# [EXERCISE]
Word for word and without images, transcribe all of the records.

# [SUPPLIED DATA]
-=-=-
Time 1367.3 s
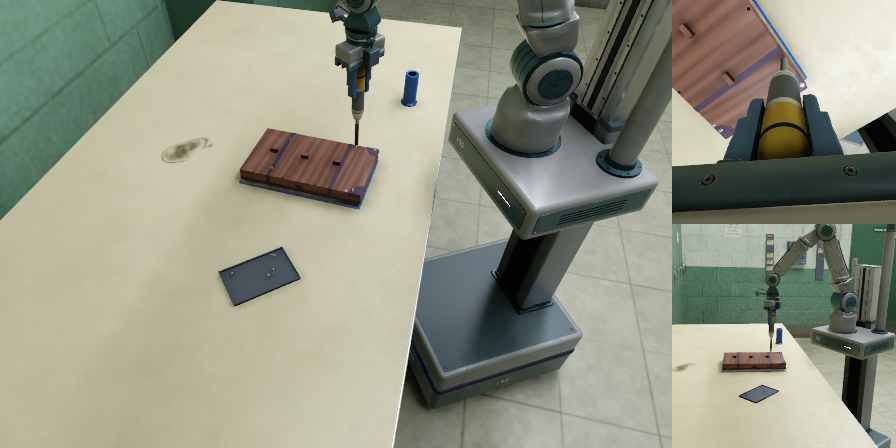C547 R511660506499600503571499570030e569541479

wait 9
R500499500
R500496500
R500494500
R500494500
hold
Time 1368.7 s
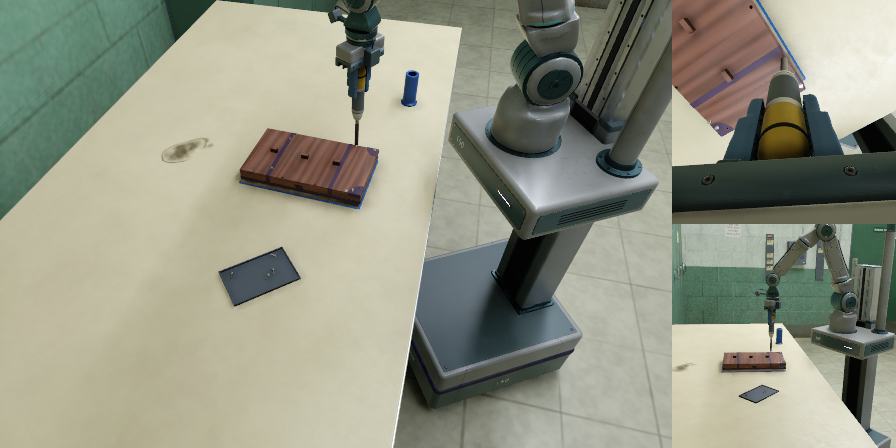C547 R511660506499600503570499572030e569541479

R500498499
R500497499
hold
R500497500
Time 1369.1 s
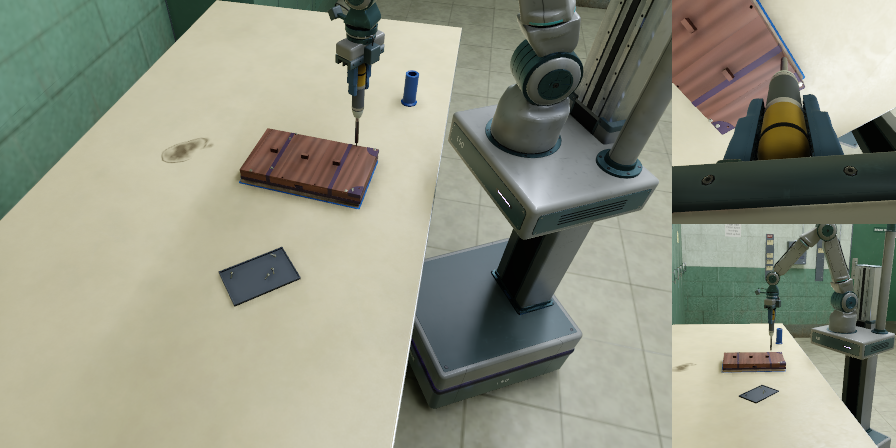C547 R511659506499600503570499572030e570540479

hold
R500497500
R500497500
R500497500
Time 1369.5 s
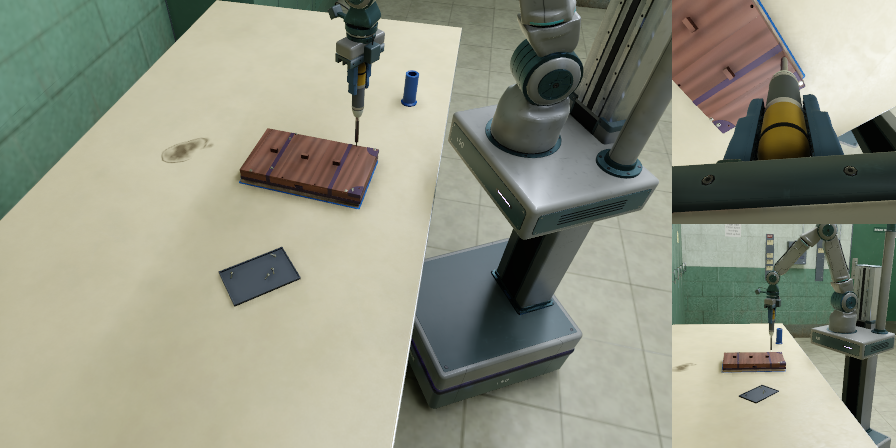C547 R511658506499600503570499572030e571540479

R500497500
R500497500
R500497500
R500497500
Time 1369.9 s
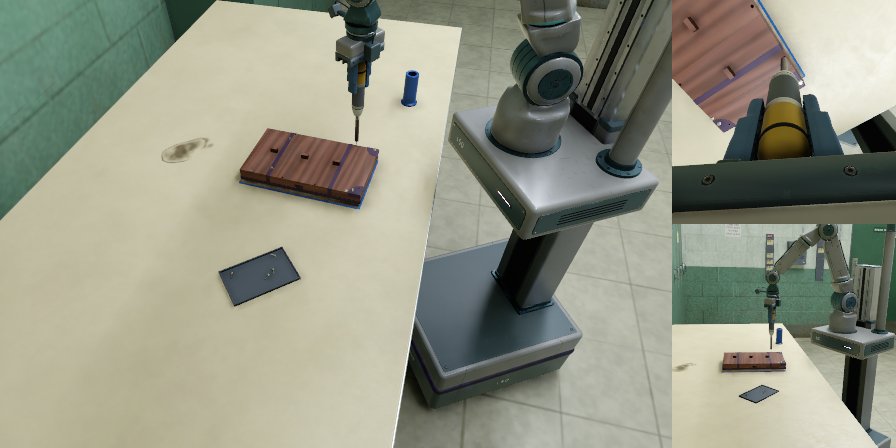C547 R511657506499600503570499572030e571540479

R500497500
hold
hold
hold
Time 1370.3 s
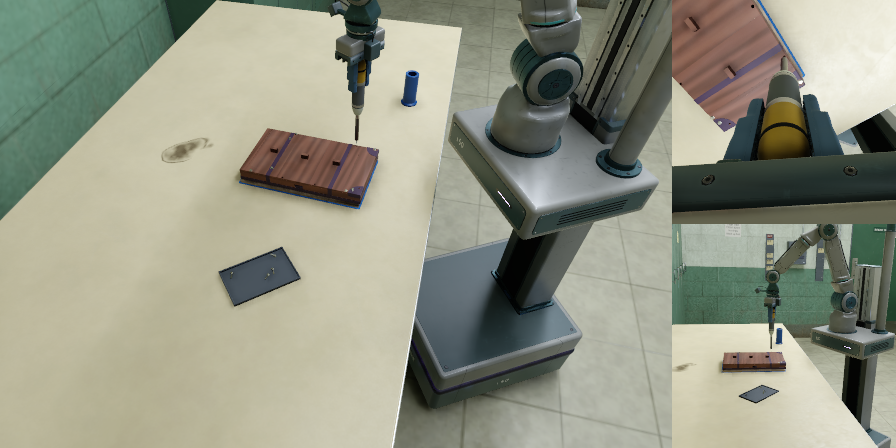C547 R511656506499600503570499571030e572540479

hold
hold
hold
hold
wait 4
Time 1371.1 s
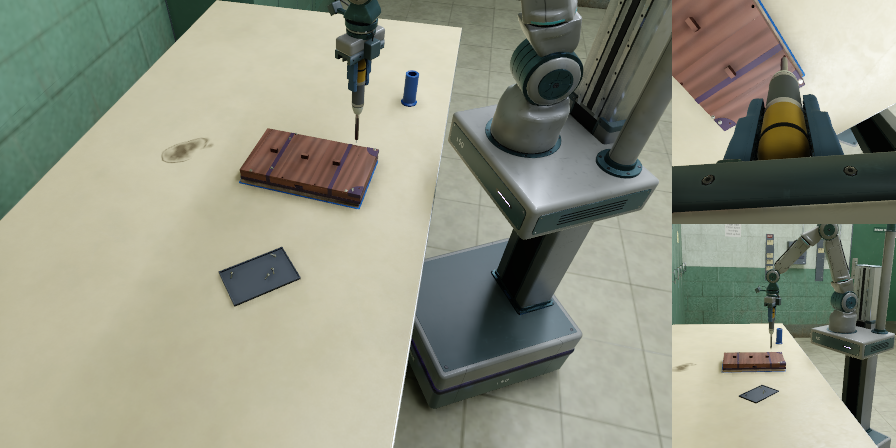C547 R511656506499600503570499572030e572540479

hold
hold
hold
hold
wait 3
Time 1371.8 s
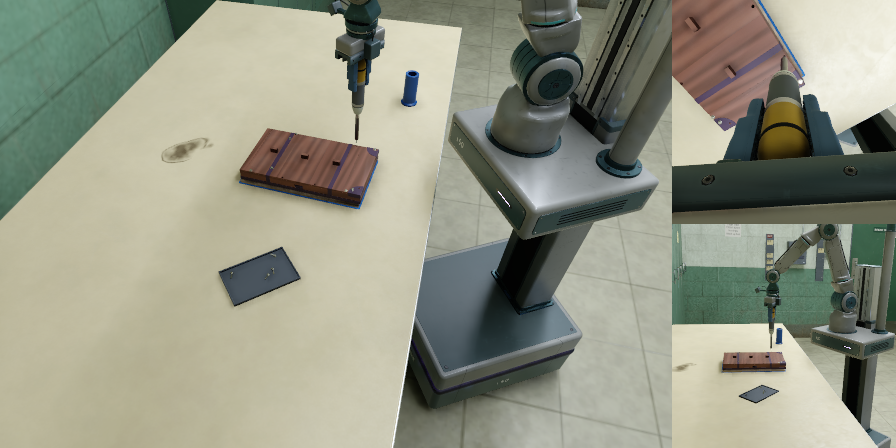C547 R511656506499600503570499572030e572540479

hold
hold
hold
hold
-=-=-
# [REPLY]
Time 1367.3 s
C547 R511660506499600503571499570030e569541479

wait 9
R500499500
R500496500
R500494500
R500494500
hold
Time 1368.7 s
C547 R511660506499600503570499572030e569541479

R500498499
R500497499
hold
R500497500
Time 1369.1 s
C547 R511659506499600503570499572030e570540479

hold
R500497500
R500497500
R500497500
Time 1369.5 s
C547 R511658506499600503570499572030e571540479

R500497500
R500497500
R500497500
R500497500
Time 1369.9 s
C547 R511657506499600503570499572030e571540479

R500497500
hold
hold
hold
Time 1370.3 s
C547 R511656506499600503570499571030e572540479

hold
hold
hold
hold
wait 4
Time 1371.1 s
C547 R511656506499600503570499572030e572540479

hold
hold
hold
hold
wait 3
Time 1371.8 s
C547 R511656506499600503570499572030e572540479

hold
hold
hold
hold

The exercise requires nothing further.